CODEWITHSUNDEEP
pythonpyramid
joshlk
joshlk

Reputation: 1651

All addresses to go to a single page (catch-all route to a single view) in Python Pyramid

I am trying to alter the Pyramid hello world example so that any request to the Pyramid server serves the same page. i.e. all routes point to the same view. This is what iv got so far:

from wsgiref.simple_server import make_server
from pyramid.config import Configurator
from pyramid.response import Response

def hello_world(request):
    return Response('Hello %(name)s!' % request.matchdict)

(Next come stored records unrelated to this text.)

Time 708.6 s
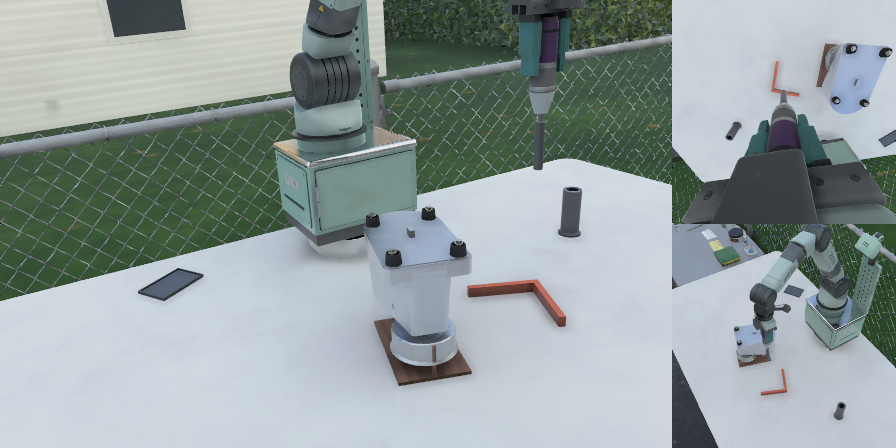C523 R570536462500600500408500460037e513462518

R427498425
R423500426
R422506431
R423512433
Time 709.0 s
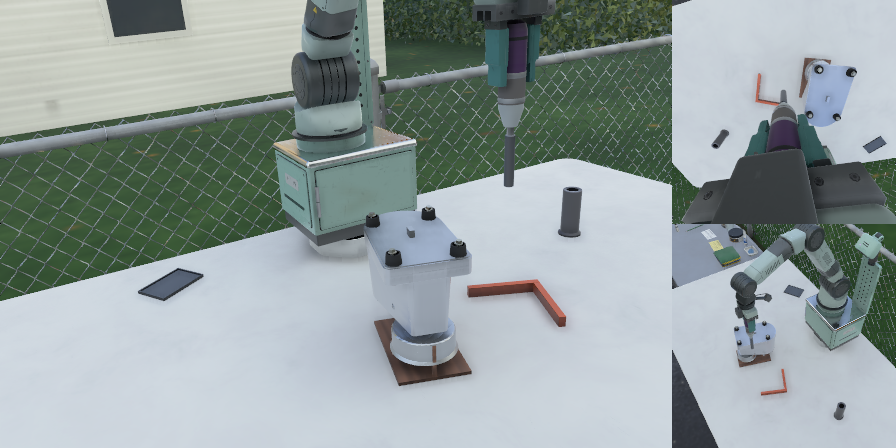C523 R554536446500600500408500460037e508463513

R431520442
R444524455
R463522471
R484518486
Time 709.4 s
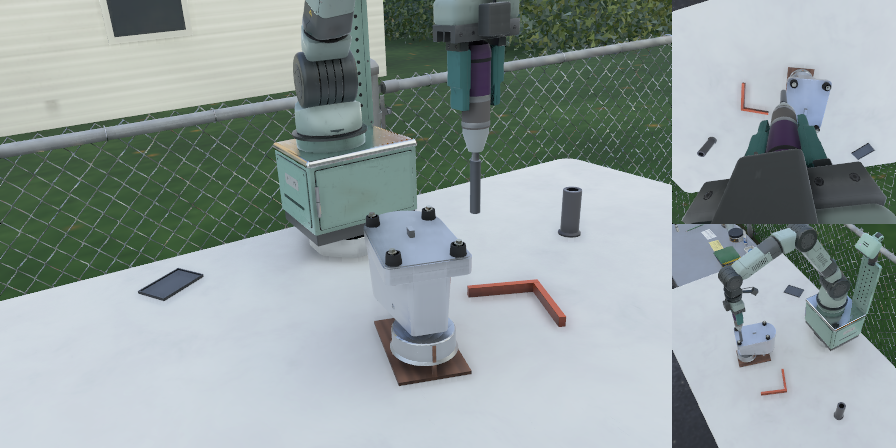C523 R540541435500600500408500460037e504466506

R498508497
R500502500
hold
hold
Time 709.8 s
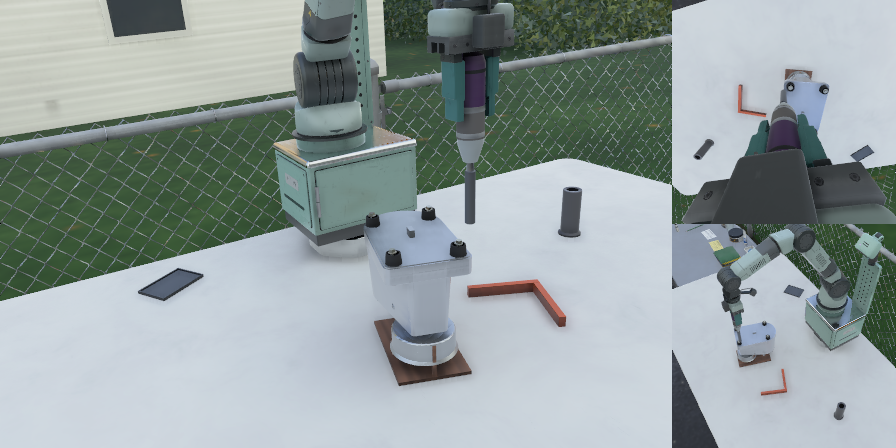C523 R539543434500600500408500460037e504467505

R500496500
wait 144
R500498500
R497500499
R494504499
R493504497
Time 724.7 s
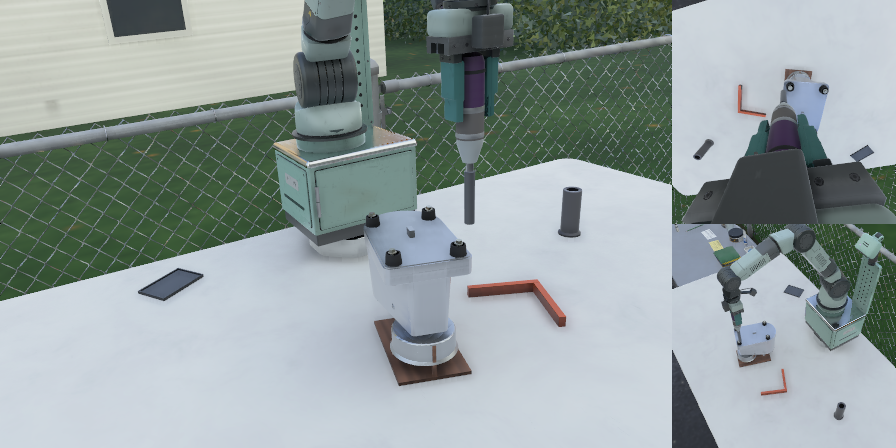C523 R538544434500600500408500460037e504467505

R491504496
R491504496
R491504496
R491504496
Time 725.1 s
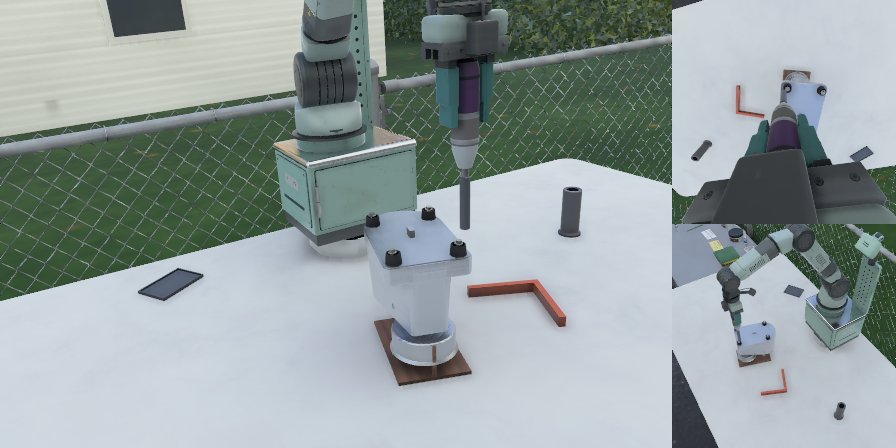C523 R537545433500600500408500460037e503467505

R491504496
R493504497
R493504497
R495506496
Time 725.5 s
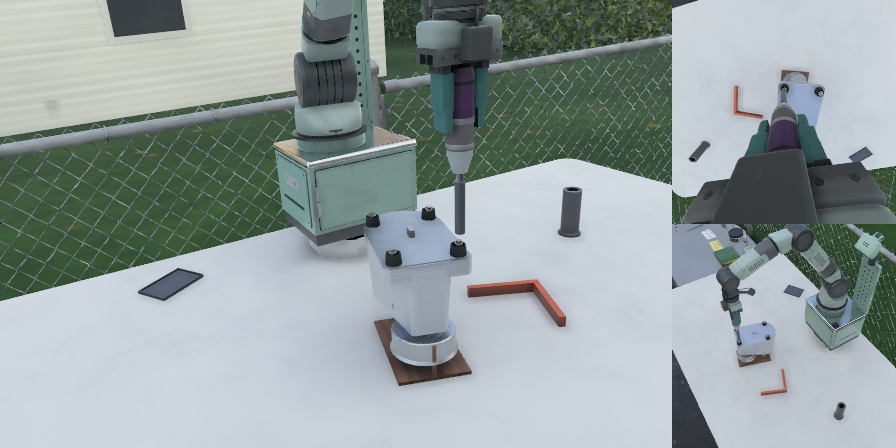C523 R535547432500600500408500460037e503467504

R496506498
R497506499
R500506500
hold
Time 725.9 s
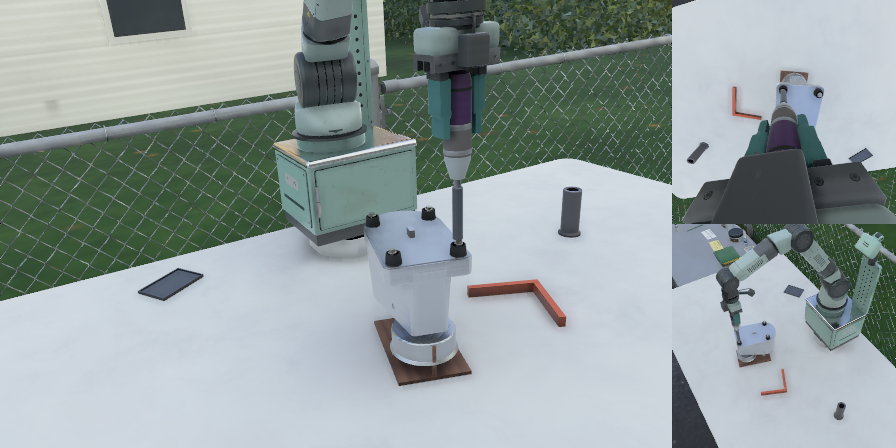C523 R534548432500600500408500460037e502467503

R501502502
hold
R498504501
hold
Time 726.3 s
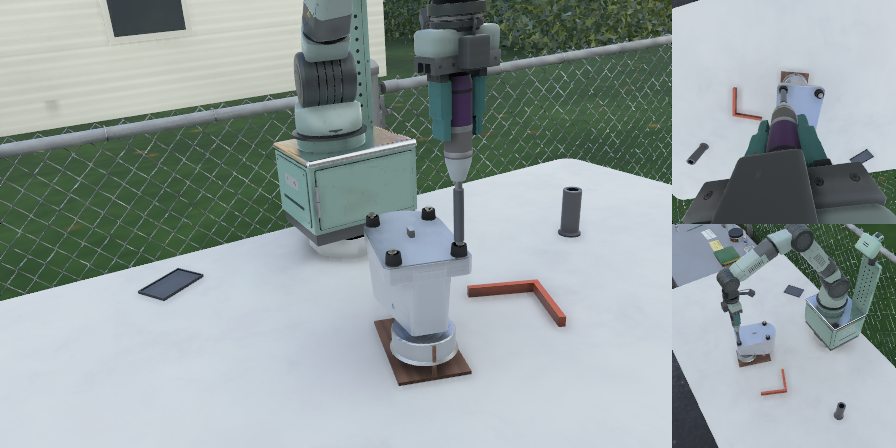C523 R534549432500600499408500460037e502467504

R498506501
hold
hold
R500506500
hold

if __name__ == '__main__':
    config = Configurator()
    config.add_route('hello', '/*')
    config.add_view(hello_world, route_name='hello')
    app = config.make_wsgi_app()
    server = make_server('0.0.0.0', 8080, app)
    server.serve_forever()

All iv done is change the line (from the hello world example):

    config.add_route('hello', '/hello/{name}')

To:

    config.add_route('hello', '/*')

So I want the route to be a 'catch-all'. Iv tried various variations and cant get it to work. Does anyone have any ideas?

Thanks in advance

Upvotes: 6

Views: 1009

Answers (2)

Sergey
Sergey

Reputation: 12417

The syntax for the catchall route (which is called "traversal subpath" in Pyramid) is *subpath instead of *. There's also *traverse which is used in hybrid routing which combines route dispatch and traversal. You can read about it here: Using *subpath in a Route Pattern

In your view function you'll then be able to access the subpath via request.subpath, which is a tuple of path segments caught by the catchall route. So, your application would look like this:

from wsgiref.simple_server import make_server
from pyramid.config import Configurator
from pyramid.response import Response

def hello_world(request):
    if request.subpath:
        name = request.subpath[0]
    else:
        name = 'Incognito'
    return Response('Hello %s!' % name)

if __name__ == '__main__':
    with Configurator() as config:
        config.add_route('hello', '/*subpath')
        config.add_view(hello_world, route_name='hello')
        app = config.make_wsgi_app()
    server = make_server('0.0.0.0', 8081, app)
    server.serve_forever()

Don't do it via custom 404 handler, it smells of PHP :)

Upvotes: 10

Peter Tirrell
Peter Tirrell

Reputation: 3003

You could create a custom error handler (don't remember off the top of my head but it was in the Pyramid docs) and capture HTTP 404 errors, and redirect/render your catch-all route from there.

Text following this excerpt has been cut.